Machine-learning prediction of residues driving homotypic transmembrane interactions.


Keywords
bioinformatics, protein, transmembrane, residue, conservation, coevolution, covariance, evolutionary, couplings, polarity, hydrophobicity, randomforest, machinelearning, interface, LIPS, evolution
License
MIT
Install
pip install thoipapy==0.0.4

Documentation

https://raw.githubusercontent.com/bojigu/thoipapy/develop/thoipapy/docs/THOIPA_banner.png

THOIPApy

The Transmembrane HOmodimer Interface Prediction Algorithm (THOIPA) is a machine learning method for the analysis of protein-protein-interactions.

THOIPA predicts transmembrane homodimer interface residues from evolutionary sequence information.

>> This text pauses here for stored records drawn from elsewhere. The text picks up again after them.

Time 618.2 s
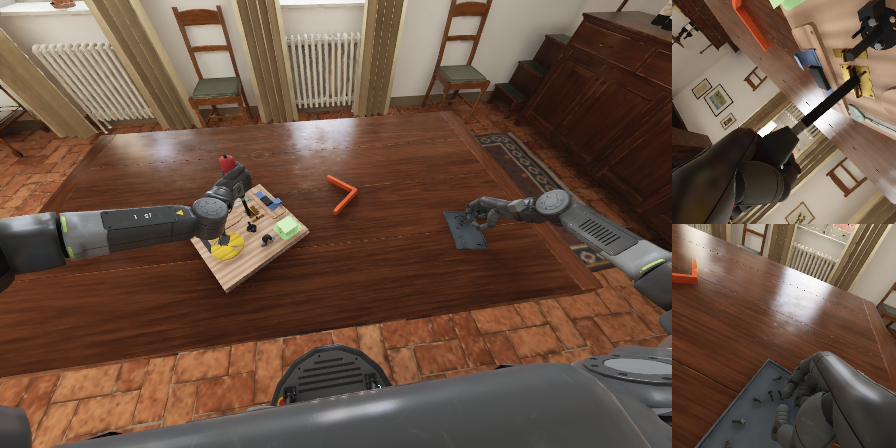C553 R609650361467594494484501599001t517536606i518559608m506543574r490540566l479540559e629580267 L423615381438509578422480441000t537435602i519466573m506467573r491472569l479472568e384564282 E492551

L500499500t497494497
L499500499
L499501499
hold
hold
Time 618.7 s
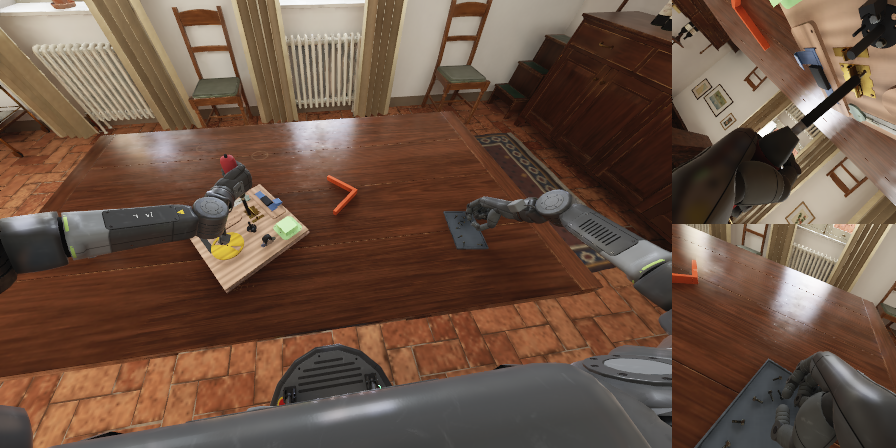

THOIPA helps predict potential homotypic transmembrane interface residues, which can then be verified experimentally. THOIPA also aids in the energy-based modelling of transmembrane homodimers.

Important links:

How does thoipapy work?

  • downloads protein homologues with BLAST
  • extracts residue properties (e.g. residue conservation and polarity)
  • trains a machine learning classifier
  • validates the prediction performance
  • creates heatmaps of residue properties and THOIPA prediction

Installation

pip install thoipapy

THOIPA has only been tested on Linux, due to reliance on external dependencies such as FreeContact, Phobius, CD-HIT and rate4site. For predictions only, a dockerised version is available that runs on Windows or MacOS. Please see the THOIPA webserver for the latest information.

Dependencies

We recommend the Anaconda python distribution, which contains all the required python modules (numpy, scipy, pandas,biopython and matplotlib). THOIPApy is currently tested for python 3.8.5. The requirements.txt contains a snapshot of compatible dependencies.

Development status

The code has been extensively updated and annotated for public release. However is released "as is" with some known issues, limitations and legacy code.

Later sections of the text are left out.